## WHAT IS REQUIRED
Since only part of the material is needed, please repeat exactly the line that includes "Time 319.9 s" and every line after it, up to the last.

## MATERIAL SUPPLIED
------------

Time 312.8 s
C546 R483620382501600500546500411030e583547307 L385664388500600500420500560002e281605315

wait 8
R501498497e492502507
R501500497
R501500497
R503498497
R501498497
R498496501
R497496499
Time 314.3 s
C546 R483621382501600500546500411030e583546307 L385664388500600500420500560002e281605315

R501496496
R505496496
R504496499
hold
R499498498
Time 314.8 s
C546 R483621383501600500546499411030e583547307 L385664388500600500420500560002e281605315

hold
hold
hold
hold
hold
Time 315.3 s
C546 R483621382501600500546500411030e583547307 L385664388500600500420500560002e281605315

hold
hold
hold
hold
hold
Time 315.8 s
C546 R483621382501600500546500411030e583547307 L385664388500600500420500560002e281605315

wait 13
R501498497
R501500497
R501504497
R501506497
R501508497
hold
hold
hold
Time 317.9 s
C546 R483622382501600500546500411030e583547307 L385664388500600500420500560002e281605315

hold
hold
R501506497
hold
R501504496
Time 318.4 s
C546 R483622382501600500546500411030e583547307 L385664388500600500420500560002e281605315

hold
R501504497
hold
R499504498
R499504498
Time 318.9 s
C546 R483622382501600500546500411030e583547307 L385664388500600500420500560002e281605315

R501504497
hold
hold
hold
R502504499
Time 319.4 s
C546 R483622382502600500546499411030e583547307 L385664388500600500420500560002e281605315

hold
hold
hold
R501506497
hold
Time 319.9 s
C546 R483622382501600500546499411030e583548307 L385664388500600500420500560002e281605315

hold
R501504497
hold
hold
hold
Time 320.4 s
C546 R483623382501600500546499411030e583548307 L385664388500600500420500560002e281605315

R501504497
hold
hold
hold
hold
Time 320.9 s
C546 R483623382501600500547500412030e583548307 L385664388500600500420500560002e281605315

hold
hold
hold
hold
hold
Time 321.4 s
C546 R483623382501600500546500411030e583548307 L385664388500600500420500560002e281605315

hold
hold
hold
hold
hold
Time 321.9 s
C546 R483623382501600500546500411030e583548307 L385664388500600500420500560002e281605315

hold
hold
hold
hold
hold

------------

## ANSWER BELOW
Time 319.9 s
C546 R483622382501600500546499411030e583548307 L385664388500600500420500560002e281605315

hold
R501504497
hold
hold
hold
Time 320.4 s
C546 R483623382501600500546499411030e583548307 L385664388500600500420500560002e281605315

R501504497
hold
hold
hold
hold
Time 320.9 s
C546 R483623382501600500547500412030e583548307 L385664388500600500420500560002e281605315

hold
hold
hold
hold
hold
Time 321.4 s
C546 R483623382501600500546500411030e583548307 L385664388500600500420500560002e281605315

hold
hold
hold
hold
hold
Time 321.9 s
C546 R483623382501600500546500411030e583548307 L385664388500600500420500560002e281605315

hold
hold
hold
hold
hold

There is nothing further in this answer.